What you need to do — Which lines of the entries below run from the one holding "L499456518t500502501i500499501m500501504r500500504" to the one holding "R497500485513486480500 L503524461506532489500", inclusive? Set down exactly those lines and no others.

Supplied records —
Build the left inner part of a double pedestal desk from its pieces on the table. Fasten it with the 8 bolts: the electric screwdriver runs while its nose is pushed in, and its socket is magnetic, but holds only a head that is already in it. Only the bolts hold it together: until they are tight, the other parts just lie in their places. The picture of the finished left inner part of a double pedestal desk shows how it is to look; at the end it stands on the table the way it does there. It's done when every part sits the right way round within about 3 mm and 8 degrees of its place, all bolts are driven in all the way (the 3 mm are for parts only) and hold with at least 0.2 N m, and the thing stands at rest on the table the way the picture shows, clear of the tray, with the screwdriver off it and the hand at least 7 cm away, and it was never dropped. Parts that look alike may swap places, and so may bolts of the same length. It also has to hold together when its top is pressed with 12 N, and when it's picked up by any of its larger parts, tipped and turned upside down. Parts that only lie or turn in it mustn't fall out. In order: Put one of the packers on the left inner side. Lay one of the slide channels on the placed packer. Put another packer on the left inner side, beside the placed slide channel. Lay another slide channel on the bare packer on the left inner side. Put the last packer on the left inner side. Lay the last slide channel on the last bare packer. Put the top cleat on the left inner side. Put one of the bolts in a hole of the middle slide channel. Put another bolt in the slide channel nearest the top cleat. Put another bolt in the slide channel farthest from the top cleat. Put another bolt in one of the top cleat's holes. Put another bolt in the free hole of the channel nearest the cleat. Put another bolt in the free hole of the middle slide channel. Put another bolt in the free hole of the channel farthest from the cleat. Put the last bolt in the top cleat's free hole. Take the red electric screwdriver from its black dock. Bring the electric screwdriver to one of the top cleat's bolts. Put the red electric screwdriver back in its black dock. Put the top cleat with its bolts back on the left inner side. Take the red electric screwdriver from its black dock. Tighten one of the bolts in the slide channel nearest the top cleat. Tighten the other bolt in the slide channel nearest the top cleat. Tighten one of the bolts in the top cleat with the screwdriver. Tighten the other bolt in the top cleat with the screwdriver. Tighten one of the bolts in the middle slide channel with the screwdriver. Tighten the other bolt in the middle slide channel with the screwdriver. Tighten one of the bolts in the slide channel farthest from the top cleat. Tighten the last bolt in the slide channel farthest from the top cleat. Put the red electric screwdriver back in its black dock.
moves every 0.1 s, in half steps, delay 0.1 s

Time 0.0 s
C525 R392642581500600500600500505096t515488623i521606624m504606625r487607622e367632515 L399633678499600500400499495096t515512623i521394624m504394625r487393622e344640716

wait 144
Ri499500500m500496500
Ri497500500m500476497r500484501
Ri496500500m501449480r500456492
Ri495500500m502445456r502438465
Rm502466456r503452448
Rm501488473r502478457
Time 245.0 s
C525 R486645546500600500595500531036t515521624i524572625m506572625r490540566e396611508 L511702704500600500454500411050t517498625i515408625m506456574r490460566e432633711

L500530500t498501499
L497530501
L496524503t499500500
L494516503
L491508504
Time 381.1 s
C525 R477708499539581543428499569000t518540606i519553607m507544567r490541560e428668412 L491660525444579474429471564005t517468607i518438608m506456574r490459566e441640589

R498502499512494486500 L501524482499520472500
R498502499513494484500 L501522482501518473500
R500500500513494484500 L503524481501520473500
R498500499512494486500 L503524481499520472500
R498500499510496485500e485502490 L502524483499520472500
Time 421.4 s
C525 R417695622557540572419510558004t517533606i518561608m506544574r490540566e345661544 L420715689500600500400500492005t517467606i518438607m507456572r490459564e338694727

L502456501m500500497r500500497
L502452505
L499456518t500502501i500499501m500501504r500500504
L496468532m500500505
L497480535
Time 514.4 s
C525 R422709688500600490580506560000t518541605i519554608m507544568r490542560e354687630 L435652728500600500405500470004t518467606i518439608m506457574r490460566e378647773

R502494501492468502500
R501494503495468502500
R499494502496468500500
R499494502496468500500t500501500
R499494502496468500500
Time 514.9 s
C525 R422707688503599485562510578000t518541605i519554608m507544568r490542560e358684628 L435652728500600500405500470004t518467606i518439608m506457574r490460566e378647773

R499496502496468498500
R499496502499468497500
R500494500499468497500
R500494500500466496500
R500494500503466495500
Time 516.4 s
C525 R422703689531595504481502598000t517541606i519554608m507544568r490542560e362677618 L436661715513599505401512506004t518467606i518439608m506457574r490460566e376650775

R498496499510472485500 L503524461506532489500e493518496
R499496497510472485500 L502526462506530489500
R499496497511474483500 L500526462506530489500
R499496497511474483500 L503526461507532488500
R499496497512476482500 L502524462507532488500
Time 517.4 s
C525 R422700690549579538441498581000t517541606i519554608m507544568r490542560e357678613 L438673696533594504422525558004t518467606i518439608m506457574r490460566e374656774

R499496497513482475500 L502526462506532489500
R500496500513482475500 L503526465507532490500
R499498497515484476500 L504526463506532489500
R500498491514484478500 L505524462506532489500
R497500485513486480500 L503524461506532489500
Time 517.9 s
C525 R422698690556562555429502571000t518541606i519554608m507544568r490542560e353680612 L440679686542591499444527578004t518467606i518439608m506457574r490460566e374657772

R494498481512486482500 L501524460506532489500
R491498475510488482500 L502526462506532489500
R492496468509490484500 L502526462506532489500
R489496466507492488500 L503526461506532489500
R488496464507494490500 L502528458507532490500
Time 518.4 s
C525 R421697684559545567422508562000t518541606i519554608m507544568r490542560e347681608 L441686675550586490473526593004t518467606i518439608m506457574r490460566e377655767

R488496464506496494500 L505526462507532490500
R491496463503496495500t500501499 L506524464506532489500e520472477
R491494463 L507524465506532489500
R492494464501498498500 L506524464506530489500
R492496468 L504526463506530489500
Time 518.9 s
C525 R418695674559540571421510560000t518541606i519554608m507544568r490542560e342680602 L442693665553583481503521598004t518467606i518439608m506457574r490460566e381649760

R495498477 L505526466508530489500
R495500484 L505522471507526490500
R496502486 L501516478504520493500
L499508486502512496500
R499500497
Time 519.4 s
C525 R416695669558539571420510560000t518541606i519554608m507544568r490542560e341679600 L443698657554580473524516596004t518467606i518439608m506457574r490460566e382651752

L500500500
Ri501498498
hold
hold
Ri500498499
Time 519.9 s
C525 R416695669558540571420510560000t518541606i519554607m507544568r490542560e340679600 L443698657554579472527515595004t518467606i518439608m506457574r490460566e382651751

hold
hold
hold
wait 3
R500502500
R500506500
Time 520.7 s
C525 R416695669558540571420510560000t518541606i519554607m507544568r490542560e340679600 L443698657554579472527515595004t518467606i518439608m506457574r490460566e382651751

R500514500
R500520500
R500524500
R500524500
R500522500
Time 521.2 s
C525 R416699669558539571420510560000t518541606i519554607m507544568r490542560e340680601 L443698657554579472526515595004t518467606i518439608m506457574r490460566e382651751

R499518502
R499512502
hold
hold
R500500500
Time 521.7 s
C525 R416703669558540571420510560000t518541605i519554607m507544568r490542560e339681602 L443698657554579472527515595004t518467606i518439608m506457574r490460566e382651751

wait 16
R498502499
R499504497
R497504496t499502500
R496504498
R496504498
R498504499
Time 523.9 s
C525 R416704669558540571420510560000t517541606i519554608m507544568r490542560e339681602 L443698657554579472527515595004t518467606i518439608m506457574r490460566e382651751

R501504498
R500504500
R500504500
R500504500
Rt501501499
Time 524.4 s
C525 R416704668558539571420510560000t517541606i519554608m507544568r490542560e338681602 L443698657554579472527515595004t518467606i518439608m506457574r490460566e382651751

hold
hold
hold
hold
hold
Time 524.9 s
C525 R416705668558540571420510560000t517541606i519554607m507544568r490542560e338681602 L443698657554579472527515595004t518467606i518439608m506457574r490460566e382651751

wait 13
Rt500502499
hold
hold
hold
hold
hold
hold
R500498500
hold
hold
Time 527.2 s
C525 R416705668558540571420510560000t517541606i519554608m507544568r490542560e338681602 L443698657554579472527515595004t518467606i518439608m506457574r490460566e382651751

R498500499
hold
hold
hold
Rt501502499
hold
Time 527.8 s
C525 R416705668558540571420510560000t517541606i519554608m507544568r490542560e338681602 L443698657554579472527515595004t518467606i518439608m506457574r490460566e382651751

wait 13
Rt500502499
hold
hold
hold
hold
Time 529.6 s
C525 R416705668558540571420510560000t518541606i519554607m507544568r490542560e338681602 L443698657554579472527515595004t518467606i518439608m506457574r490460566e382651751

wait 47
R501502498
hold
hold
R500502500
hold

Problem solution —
L499456518t500502501i500499501m500501504r500500504
L496468532m500500505
L497480535
Time 514.4 s
C525 R422709688500600490580506560000t518541605i519554608m507544568r490542560e354687630 L435652728500600500405500470004t518467606i518439608m506457574r490460566e378647773

R502494501492468502500
R501494503495468502500
R499494502496468500500
R499494502496468500500t500501500
R499494502496468500500
Time 514.9 s
C525 R422707688503599485562510578000t518541605i519554608m507544568r490542560e358684628 L435652728500600500405500470004t518467606i518439608m506457574r490460566e378647773

R499496502496468498500
R499496502499468497500
R500494500499468497500
R500494500500466496500
R500494500503466495500
Time 516.4 s
C525 R422703689531595504481502598000t517541606i519554608m507544568r490542560e362677618 L436661715513599505401512506004t518467606i518439608m506457574r490460566e376650775

R498496499510472485500 L503524461506532489500e493518496
R499496497510472485500 L502526462506530489500
R499496497511474483500 L500526462506530489500
R499496497511474483500 L503526461507532488500
R499496497512476482500 L502524462507532488500
Time 517.4 s
C525 R422700690549579538441498581000t517541606i519554608m507544568r490542560e357678613 L438673696533594504422525558004t518467606i518439608m506457574r490460566e374656774

R499496497513482475500 L502526462506532489500
R500496500513482475500 L503526465507532490500
R499498497515484476500 L504526463506532489500
R500498491514484478500 L505524462506532489500
R497500485513486480500 L503524461506532489500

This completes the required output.